1) A machine with Ubuntu 14.04 LTS operating system installed.

2) Apache Hadoop 2.6.4 pre installed (How to install Hadoop on Ubuntu 14.04)

Hadoop WordCount Example

Step 1 - Add all hadoop jar files to your java project. Add following jars.

/usr/local/hadoop/share/hadoop/common/*.jar
/usr/local/hadoop/share/hadoop/common/lib/*.jar
/usr/local/hadoop/share/hadoop/mapreduce/*.jar
/usr/local/hadoop/share/hadoop/mapreduce/lib/*.jar 
/usr/local/hadoop/share/hadoop/yarn/*.jar
/usr/local/hadoop/share/hadoop/yarn/lib/*.jar

WordCount.java

import java.io.IOException;
import java.util.StringTokenizer;

import org.apache.hadoop.conf.Configuration;
import org.apache.hadoop.fs.Path;
import org.apache.hadoop.io.IntWritable;
import org.apache.hadoop.io.Text;
import org.apache.hadoop.mapreduce.Job;
import org.apache.hadoop.mapreduce.Mapper;
import org.apache.hadoop.mapreduce.Reducer;
import org.apache.hadoop.mapreduce.lib.input.FileInputFormat;
import org.apache.hadoop.mapreduce.lib.output.FileOutputFormat;

public class WordCount {

  public static class TokenizerMapper
       extends Mapper<Object, Text, Text, IntWritable>{

    private final static IntWritable one = new IntWritable(1);
    private Text word = new Text();

    public void map(Object key, Text value, Context context
                    ) throws IOException, InterruptedException {
      StringTokenizer itr = new StringTokenizer(value.toString());
      while (itr.hasMoreTokens()) {
        word.set(itr.nextToken());
        context.write(word, one);
      }
    }
  }

  public static class IntSumReducer
       extends Reducer<Text,IntWritable,Text,IntWritable> {
    private IntWritable result = new IntWritable();

    public void reduce(Text key, Iterable<IntWritable> values,
                       Context context
                       ) throws IOException, InterruptedException {
      int sum = 0;
      for (IntWritable val : values) {
        sum += val.get();
      }
      result.set(sum);
      context.write(key, result);
    }
  }

  public static void main(String[] args) throws Exception {
    Configuration conf = new Configuration();
    Job job = Job.getInstance(conf, "word count");
    job.setJarByClass(WordCount.class);
    job.setMapperClass(TokenizerMapper.class);
    //job.setCombinerClass(IntSumReducer.class);
    job.setReducerClass(IntSumReducer.class);
    job.setOutputKeyClass(Text.class);
    job.setOutputValueClass(IntWritable.class);
    FileInputFormat.addInputPath(job, new Path("hdfs://localhost:9000/user/hduser/input"));
    FileOutputFormat.setOutputPath(job, new Path("hdfs://localhost:9000/user/hduser/output"));
    System.exit(job.waitForCompletion(true) ? 0 : 1);
  }
}

Step 2 - Change the directory to /usr/local/hadoop/sbin

$ cd /usr/local/hadoop/sbin

Step 3 - Start all hadoop daemons

$ start-all.sh

Step 4 - Create input.txt file. In my case, i have stored input.txt in /home/hduser/Desktop/hadoop/ directory.

input.txt

Step 5 - Add following lines to input.txt file.

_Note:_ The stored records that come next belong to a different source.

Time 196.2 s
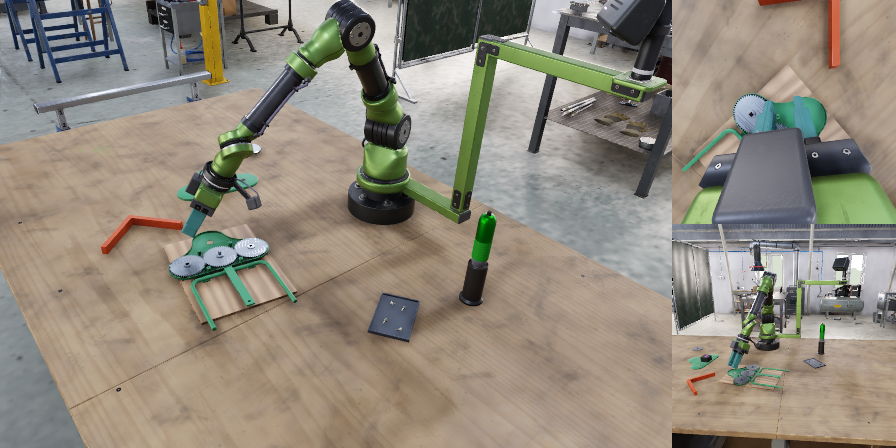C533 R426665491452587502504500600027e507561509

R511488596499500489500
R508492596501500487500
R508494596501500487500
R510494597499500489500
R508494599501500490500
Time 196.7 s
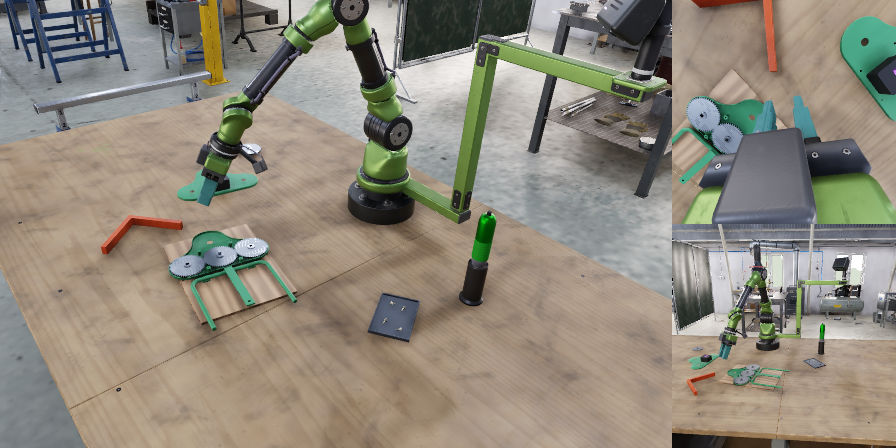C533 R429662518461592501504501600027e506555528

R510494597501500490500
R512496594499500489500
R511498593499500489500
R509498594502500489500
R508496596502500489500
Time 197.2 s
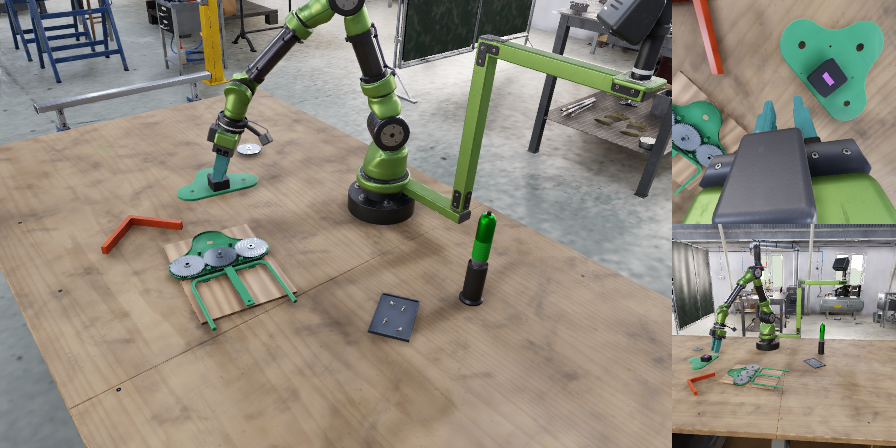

hadoop java hello pig hive sqoop hadoop
hadoop java hello pig hive sqoop hadoop
hadoop java hello pig hive sqoop hadoop
hadoop java hello pig hive sqoop hadoop
hadoop java hello pig hive sqoop hadoop
hadoop java hello pig hive sqoop hadoop

Step 6 - Make a new input directory in HDFS

$ hdfs dfs -mkdir /user/hduser/input

Step 7 - Copy the input.txt from local file system to HDFS.

$ hdfs dfs -copyFromLocal /home/hduser/Desktop/hadoop/input.txt /user/hduser/input

Step 8 - Run your WordCount program by submitting java project jar file to hadoop. Creating jar file is left to you.

$ hadoop jar /path/wordcount.jar WordCount

Step 9 - Now you can see the output files.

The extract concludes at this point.